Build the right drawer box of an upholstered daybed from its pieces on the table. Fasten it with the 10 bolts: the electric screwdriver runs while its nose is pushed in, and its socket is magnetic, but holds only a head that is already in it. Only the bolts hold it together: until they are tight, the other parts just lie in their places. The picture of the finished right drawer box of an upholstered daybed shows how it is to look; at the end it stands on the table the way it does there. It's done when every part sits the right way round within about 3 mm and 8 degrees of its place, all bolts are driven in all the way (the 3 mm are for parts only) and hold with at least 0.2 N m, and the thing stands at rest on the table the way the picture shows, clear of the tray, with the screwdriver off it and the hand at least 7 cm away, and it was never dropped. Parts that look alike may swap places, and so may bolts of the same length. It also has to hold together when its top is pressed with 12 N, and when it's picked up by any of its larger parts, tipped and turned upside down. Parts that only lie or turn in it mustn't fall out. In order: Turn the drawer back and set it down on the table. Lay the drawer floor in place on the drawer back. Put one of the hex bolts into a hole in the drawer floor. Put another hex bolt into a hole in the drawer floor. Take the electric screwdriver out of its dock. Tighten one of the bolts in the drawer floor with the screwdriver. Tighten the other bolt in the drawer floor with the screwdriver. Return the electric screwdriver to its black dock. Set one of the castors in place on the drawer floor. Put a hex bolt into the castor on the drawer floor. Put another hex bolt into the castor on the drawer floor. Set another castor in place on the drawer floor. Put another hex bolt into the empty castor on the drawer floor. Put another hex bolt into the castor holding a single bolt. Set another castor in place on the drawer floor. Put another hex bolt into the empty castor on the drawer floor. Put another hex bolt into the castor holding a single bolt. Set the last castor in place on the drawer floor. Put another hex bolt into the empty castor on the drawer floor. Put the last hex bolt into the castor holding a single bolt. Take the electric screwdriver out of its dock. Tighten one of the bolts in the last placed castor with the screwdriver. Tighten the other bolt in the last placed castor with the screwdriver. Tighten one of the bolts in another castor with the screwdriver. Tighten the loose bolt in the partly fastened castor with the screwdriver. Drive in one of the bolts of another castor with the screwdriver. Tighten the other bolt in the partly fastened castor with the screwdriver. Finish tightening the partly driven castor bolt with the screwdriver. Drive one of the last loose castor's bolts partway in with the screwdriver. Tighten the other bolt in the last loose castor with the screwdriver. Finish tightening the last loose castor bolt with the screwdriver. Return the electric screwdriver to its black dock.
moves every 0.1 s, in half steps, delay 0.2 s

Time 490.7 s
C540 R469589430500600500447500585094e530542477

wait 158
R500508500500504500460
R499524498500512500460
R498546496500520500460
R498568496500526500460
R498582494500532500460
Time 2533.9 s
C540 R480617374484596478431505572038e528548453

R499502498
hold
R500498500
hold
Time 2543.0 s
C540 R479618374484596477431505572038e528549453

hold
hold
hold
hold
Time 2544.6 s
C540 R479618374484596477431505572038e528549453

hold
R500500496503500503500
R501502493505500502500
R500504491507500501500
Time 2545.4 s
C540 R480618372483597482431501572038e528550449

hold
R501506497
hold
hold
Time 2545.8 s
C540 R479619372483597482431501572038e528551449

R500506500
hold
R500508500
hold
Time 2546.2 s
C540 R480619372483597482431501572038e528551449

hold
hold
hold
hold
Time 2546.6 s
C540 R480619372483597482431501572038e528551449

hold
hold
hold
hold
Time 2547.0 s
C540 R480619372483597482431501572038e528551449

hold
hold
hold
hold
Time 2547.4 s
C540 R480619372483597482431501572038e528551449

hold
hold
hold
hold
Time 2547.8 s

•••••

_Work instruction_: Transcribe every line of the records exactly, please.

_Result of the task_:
Build the right drawer box of an upholstered daybed from its pieces on the table. Fasten it with the 10 bolts: the electric screwdriver runs while its nose is pushed in, and its socket is magnetic, but holds only a head that is already in it. Only the bolts hold it together: until they are tight, the other parts just lie in their places. The picture of the finished right drawer box of an upholstered daybed shows how it is to look; at the end it stands on the table the way it does there. It's done when every part sits the right way round within about 3 mm and 8 degrees of its place, all bolts are driven in all the way (the 3 mm are for parts only) and hold with at least 0.2 N m, and the thing stands at rest on the table the way the picture shows, clear of the tray, with the screwdriver off it and the hand at least 7 cm away, and it was never dropped. Parts that look alike may swap places, and so may bolts of the same length. It also has to hold together when its top is pressed with 12 N, and when it's picked up by any of its larger parts, tipped and turned upside down. Parts that only lie or turn in it mustn't fall out. In order: Turn the drawer back and set it down on the table. Lay the drawer floor in place on the drawer back. Put one of the hex bolts into a hole in the drawer floor. Put another hex bolt into a hole in the drawer floor. Take the electric screwdriver out of its dock. Tighten one of the bolts in the drawer floor with the screwdriver. Tighten the other bolt in the drawer floor with the screwdriver. Return the electric screwdriver to its black dock. Set one of the castors in place on the drawer floor. Put a hex bolt into the castor on the drawer floor. Put another hex bolt into the castor on the drawer floor. Set another castor in place on the drawer floor. Put another hex bolt into the empty castor on the drawer floor. Put another hex bolt into the castor holding a single bolt. Set another castor in place on the drawer floor. Put another hex bolt into the empty castor on the drawer floor. Put another hex bolt into the castor holding a single bolt. Set the last castor in place on the drawer floor. Put another hex bolt into the empty castor on the drawer floor. Put the last hex bolt into the castor holding a single bolt. Take the electric screwdriver out of its dock. Tighten one of the bolts in the last placed castor with the screwdriver. Tighten the other bolt in the last placed castor with the screwdriver. Tighten one of the bolts in another castor with the screwdriver. Tighten the loose bolt in the partly fastened castor with the screwdriver. Drive in one of the bolts of another castor with the screwdriver. Tighten the other bolt in the partly fastened castor with the screwdriver. Finish tightening the partly driven castor bolt with the screwdriver. Drive one of the last loose castor's bolts partway in with the screwdriver. Tighten the other bolt in the last loose castor with the screwdriver. Finish tightening the last loose castor bolt with the screwdriver. Return the electric screwdriver to its black dock.
moves every 0.1 s, in half steps, delay 0.2 s

Time 490.7 s
C540 R469589430500600500447500585094e530542477

wait 158
R500508500500504500460
R499524498500512500460
R498546496500520500460
R498568496500526500460
R498582494500532500460
Time 2533.9 s
C540 R480617374484596478431505572038e528548453

R499502498
hold
R500498500
hold
Time 2543.0 s
C540 R479618374484596477431505572038e528549453

hold
hold
hold
hold
Time 2544.6 s
C540 R479618374484596477431505572038e528549453

hold
R500500496503500503500
R501502493505500502500
R500504491507500501500
Time 2545.4 s
C540 R480618372483597482431501572038e528550449

hold
R501506497
hold
hold
Time 2545.8 s
C540 R479619372483597482431501572038e528551449

R500506500
hold
R500508500
hold
Time 2546.2 s
C540 R480619372483597482431501572038e528551449

hold
hold
hold
hold
Time 2546.6 s
C540 R480619372483597482431501572038e528551449

hold
hold
hold
hold
Time 2547.0 s
C540 R480619372483597482431501572038e528551449

hold
hold
hold
hold
Time 2547.4 s
C540 R480619372483597482431501572038e528551449

hold
hold
hold
hold
Time 2547.8 s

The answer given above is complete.